Nine Navies War begins at the start of 1915, after a victorious Germany has overrun France the year before. (Perhaps the BEF didn’t land on time or at all, or they got bottled up in Mons, or the Germans kept to their full-blown, keep the right super-strong and pull back on the left Schlieffen Plan scheme, thereby bagging two French armies in the Rhineland, etc.) Italy, seeing the German victory train leaving the station, joins the Central Powers, as do Spain and Greece. All of which makes for a dreadnought showdown in the Mediterranean, Atlantic Ocean and North Seas, as the avidly Mahanist Kaiser Wilhelm seeks to finally defeat the Royal Navy and thus make Germany into a true global power.
It will be the battleships of Britain, Russia and ‘Free France’ versus those of Germany, Italy, Turkey, Austria-Hungary and the captured portion of the divided French fleet. (Each French ship is rolled for at the start of every game.
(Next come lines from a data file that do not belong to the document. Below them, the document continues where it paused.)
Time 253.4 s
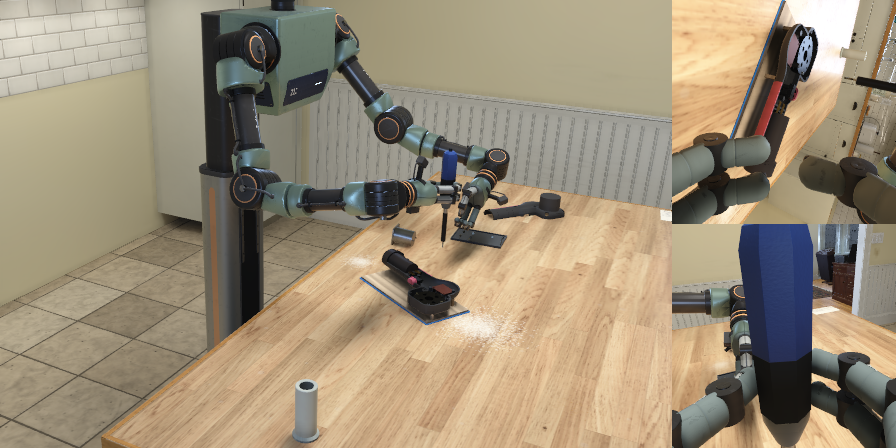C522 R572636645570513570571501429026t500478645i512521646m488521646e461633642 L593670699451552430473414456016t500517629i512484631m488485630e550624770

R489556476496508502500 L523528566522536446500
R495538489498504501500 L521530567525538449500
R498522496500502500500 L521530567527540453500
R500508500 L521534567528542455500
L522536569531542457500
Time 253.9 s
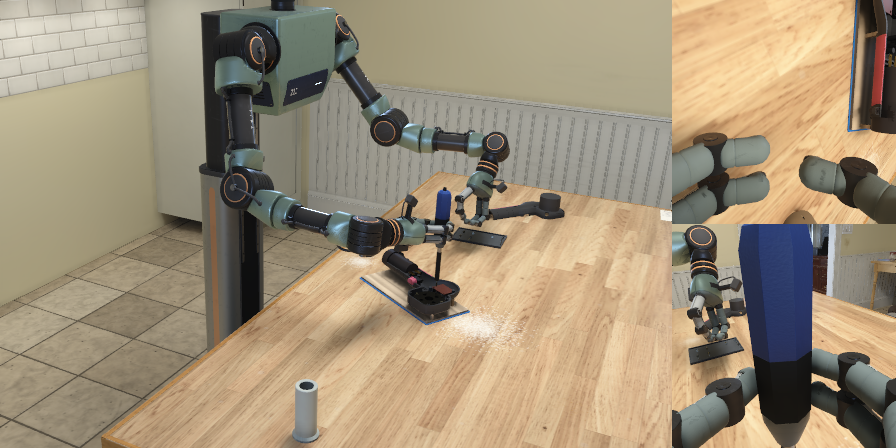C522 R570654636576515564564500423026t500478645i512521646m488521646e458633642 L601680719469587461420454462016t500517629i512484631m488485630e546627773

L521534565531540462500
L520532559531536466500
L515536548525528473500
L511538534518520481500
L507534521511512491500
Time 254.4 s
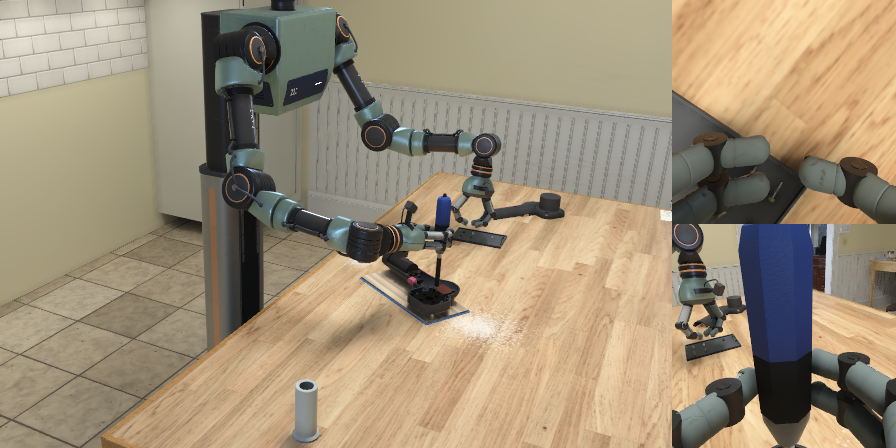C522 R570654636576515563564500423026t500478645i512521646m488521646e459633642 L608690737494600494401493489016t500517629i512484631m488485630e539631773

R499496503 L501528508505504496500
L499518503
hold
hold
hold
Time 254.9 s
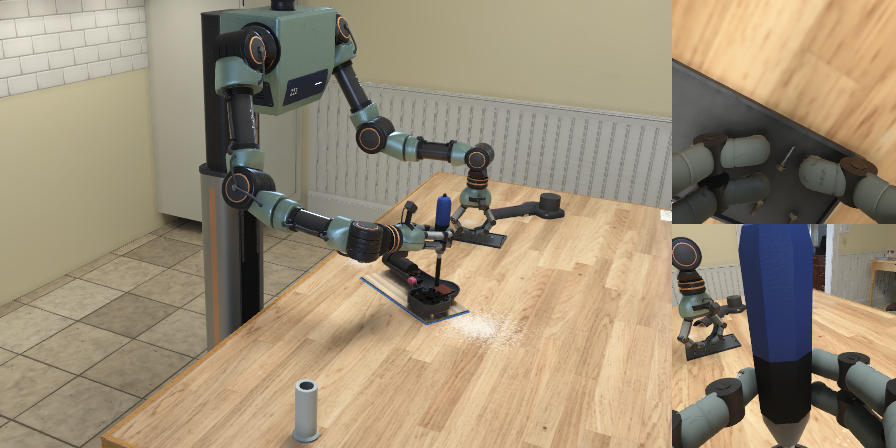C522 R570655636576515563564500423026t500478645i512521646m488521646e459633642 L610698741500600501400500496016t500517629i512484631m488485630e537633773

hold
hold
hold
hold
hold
Each can be scuttled, go over to the British, or be captured by the Germans.) There will also be the possibility of later US entry when/if the Japanese switch sides in the Pacific and launch a dastardly surprise attack that finally draws in the Yanks.
Victory is determined on victory points awarded for controlling the various sea zones around Europe. The geography thereby creates a kind of “two front war,” one in the Mediterranean and one in the Atlantic. The Central Powers player is also able to win a “sudden death” victory by controlling the waters immediately surrounding the British Isles for one full year (three turns). If he does so, the British have just been starved into submission.
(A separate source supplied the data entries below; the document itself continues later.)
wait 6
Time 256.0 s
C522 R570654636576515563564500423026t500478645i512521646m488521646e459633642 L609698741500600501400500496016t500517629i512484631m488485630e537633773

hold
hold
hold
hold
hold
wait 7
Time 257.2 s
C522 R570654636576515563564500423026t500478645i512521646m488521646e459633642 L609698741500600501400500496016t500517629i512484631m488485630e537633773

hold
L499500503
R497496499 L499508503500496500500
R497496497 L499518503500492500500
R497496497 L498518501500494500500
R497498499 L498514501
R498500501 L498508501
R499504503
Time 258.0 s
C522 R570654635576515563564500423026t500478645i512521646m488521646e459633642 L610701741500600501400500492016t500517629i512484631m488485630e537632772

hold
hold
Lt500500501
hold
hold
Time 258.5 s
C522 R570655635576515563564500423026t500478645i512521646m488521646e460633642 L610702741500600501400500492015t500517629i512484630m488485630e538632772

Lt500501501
All the battleships and battle cruisers afloat during that era, along with three late-game British aircraft carriers, are represented in the various nations’ orders of battle, as well as ships that were scheduled to be completed during 1919 if the war had gone on that long.
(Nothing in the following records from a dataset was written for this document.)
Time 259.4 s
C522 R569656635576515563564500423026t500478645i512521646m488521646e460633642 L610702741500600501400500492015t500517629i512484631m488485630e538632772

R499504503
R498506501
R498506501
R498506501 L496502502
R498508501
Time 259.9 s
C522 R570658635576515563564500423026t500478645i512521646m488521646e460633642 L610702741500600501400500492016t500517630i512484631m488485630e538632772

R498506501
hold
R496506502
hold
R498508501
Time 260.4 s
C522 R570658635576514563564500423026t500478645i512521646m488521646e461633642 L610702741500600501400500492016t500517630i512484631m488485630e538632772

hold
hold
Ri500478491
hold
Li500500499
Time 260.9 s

Random events account for the larger developments taking place in the ground war still going on in Russia, the Middle East and colonial Africa, as well as accounting for capital ship losses due to mines, unexplained internal explosions, as well as submarine, coastal artillery and land based aircraft attack. A top of the line German battleship like the Baden has factors (attack-defense-maximum speed) of 6-8-5, while the British battle cruiser Tiger is a 4-4-7. Top-down, full-color, historic ship icons identify every ship.
The game uses a derivation of the classic Avalon Hill War at Sea. 9NW is simple two-player game with a short three-turn “1915” scenario, which can easily be finished in one sitting, as well as a 12-turn “campaign game” that will require about eight hours to play.